KYKR
- Beaumont, Texas; United States;
- Broadcast area: Beaumont/Port Arthur
- Frequency: 95.1 MHz
- Branding: "Kicker 95.1"

Programming
- Language: English
- Format: Country
- Affiliations: Premiere Networks

Ownership
- Owner: iHeartMedia, Inc.; (iHM Licenses, LLC);
- Sister stations: KLVI, KKMY, KCOL-FM, KIOC

History
- First air date: November 27, 1961 (as KHGM)
- Former call signs: KHGM (1961–1966) KTRM-FM (1966–1976) KIEL (1976–1978) KALO-FM (1978–1981) KZZB (1981–1991)
- Call sign meaning: KY(i)cKeR

Technical information
- Licensing authority: FCC
- Facility ID: 25581
- Class: C1
- ERP: 100,000 watts
- HAAT: 131 m (430 ft)
- Transmitter coordinates: 30°03′43.00″N 93°58′50.00″W﻿ / ﻿30.0619444°N 93.9805556°W

Links
- Public license information: Public file; LMS;
- Webcast: Listen Live
- Website: kykr.iheart.com

= KYKR =

KYKR (95.1 FM, "Kicker 95.1") is a radio station broadcasting a Country format. Licensed to Beaumont, Texas, it serves the Beaumont/Port Arthur metropolitan area, owned by iHeartMedia, Inc. The "Kicker" branding and country format were first broadcast on 93.3 FM (now KQBU-FM) under the current call sign in 1980, owned and operated by Steve Hicks. Its studios are located southeast of the I-10/US 69 interchange in Beaumont, and its transmitter is located in Vidor, Texas.

==History==
The FCC allocated 95.1 facility in Beaumont received an initial License to Cover on November 27, 1961 as KHGM, owned by Gerald Proctor under the entity of Woodland Broadcasting Company. The facility is currently owned by iHeartMedia, Inc.
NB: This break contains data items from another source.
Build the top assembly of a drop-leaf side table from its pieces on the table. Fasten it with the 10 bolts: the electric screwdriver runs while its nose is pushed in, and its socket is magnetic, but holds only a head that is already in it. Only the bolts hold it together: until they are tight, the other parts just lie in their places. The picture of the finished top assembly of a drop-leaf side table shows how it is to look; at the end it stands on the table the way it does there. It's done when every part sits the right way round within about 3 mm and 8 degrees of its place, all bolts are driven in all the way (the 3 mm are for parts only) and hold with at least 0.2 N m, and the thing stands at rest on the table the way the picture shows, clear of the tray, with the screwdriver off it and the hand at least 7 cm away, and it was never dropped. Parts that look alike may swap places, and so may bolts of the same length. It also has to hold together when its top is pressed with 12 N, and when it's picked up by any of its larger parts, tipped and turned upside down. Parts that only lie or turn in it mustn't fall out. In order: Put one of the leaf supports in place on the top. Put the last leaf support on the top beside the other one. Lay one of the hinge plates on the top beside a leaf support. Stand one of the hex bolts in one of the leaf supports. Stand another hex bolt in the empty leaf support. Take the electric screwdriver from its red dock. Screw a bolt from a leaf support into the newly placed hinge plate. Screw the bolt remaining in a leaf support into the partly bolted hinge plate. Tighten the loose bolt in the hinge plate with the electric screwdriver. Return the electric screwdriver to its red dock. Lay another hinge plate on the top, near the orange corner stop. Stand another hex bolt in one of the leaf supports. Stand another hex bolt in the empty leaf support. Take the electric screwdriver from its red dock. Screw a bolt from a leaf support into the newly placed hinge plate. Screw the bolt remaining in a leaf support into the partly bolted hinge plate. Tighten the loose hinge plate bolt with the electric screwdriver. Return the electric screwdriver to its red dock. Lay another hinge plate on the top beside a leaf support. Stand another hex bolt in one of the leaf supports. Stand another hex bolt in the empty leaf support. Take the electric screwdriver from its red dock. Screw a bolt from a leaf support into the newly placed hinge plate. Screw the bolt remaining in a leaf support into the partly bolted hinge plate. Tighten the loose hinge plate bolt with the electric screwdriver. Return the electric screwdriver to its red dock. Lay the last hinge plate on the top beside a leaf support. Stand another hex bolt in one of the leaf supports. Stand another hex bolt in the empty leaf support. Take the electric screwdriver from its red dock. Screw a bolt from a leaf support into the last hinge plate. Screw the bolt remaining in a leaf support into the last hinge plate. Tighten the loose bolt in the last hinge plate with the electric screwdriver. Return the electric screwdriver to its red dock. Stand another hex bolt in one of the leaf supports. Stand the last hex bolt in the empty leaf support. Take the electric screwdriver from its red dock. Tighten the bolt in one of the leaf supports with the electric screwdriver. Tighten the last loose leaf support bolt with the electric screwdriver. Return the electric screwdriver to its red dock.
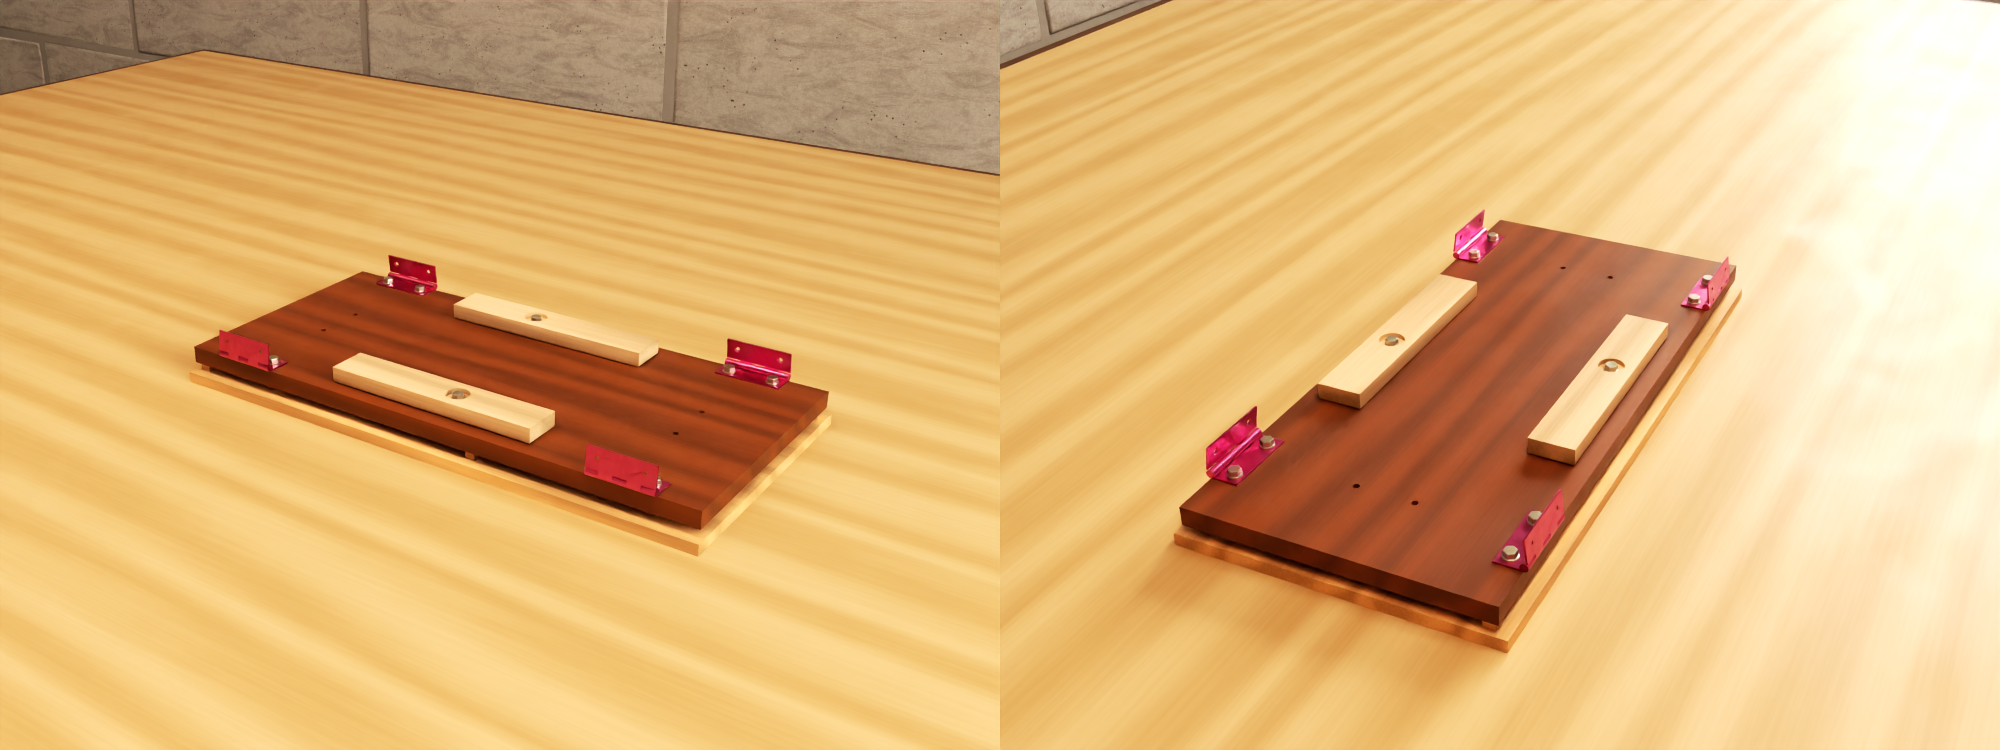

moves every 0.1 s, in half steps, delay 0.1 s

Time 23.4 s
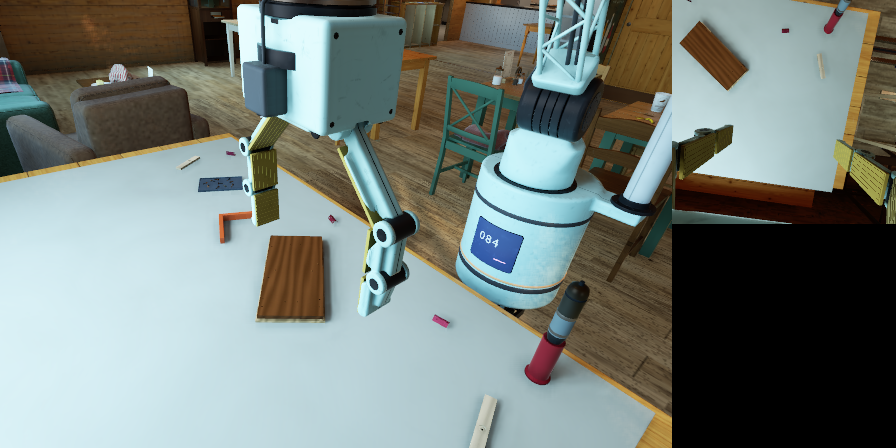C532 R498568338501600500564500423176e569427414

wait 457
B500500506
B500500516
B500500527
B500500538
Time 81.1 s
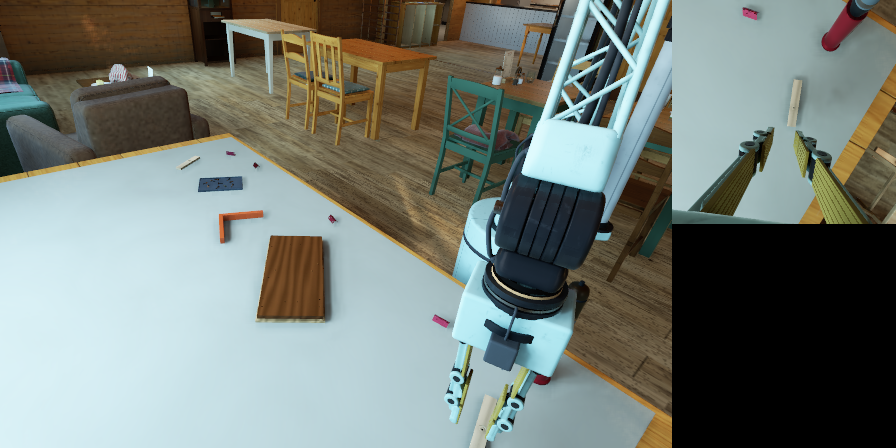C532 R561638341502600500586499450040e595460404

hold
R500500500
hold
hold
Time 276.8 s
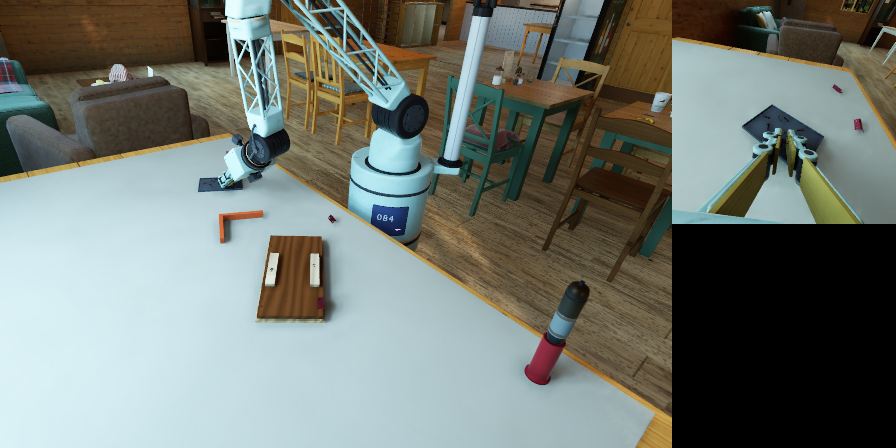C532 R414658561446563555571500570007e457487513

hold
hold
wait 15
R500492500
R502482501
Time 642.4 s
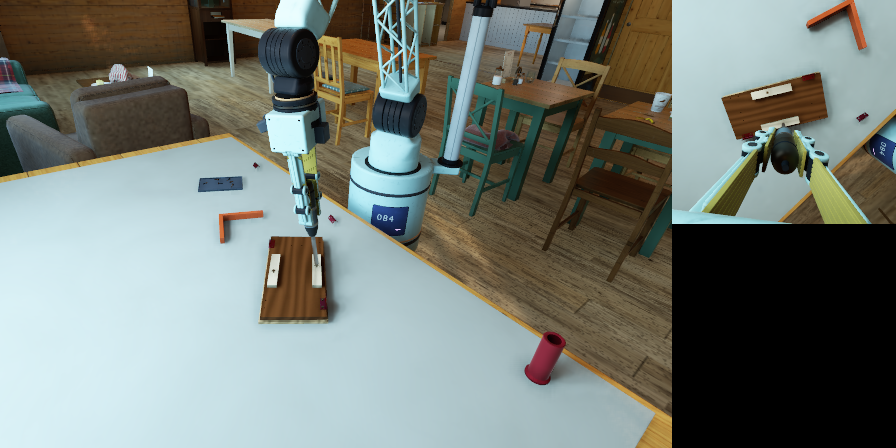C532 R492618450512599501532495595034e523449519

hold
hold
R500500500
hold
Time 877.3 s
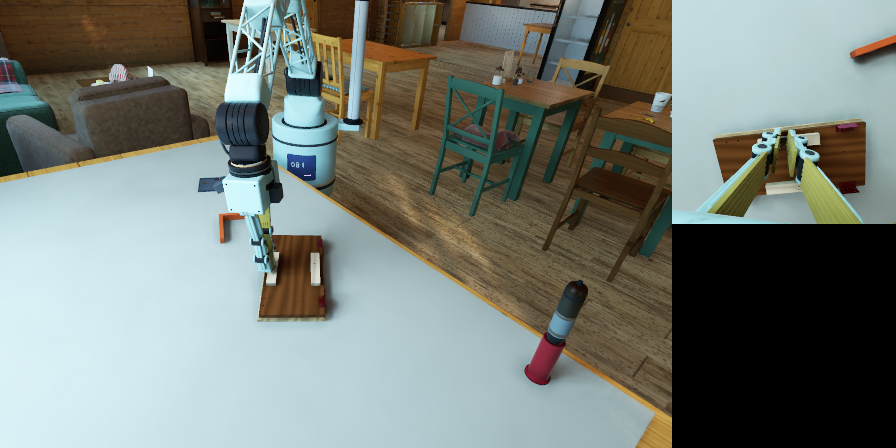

For many years, KYKR was located at 93.3 FM, which had first begun as KCAW-FM, the FM companion to 1510 KCAW Port Arthur and owned by Jimmie Joynt. Jimmie sold the station when he moved to Dallas to start Superior Broadcast Products. The KYKR call was issued to 93.3 in 1980 and was owned by the Hicks family of Beaumont (Steve Hicks most notably of CapStar; his father, John Hicks, had owned 560 KLVI since the 1960s) and was moved to the 2000 ft. tower in Devers in 1991 after Steve Hicks had purchased this facility. 93.3 was then sold to Tichenor Media, now Univision, resulting in the KYKR calls and format being permanently moved to this frequency.

This was possible as a result of then Top 40/CHR station "B95" KZZB going silent at 7 p.m. on November 26, 1991, prompting Gulfstar to purchase the 95.1 signal and ultimately place KYKR's country format on it, and then selling 93.3 to Tichenor Media, which began targeting Houston with the new signal that had just been rebuilt in Devers. 93.3 and 95.1 simulcasts briefly before the latter frequency became KYKR's full-time home in the summer of 1992.

KYKR achieved some of its greatest ratings and revenue success from 1999 to 2009 under the direction of program director Mickey Ashworth. During this decade, the lineup included Big D & Bubba in the mornings, Mickey Ashworth mid-days, Jim King of the Road afternoons, and Lia nights.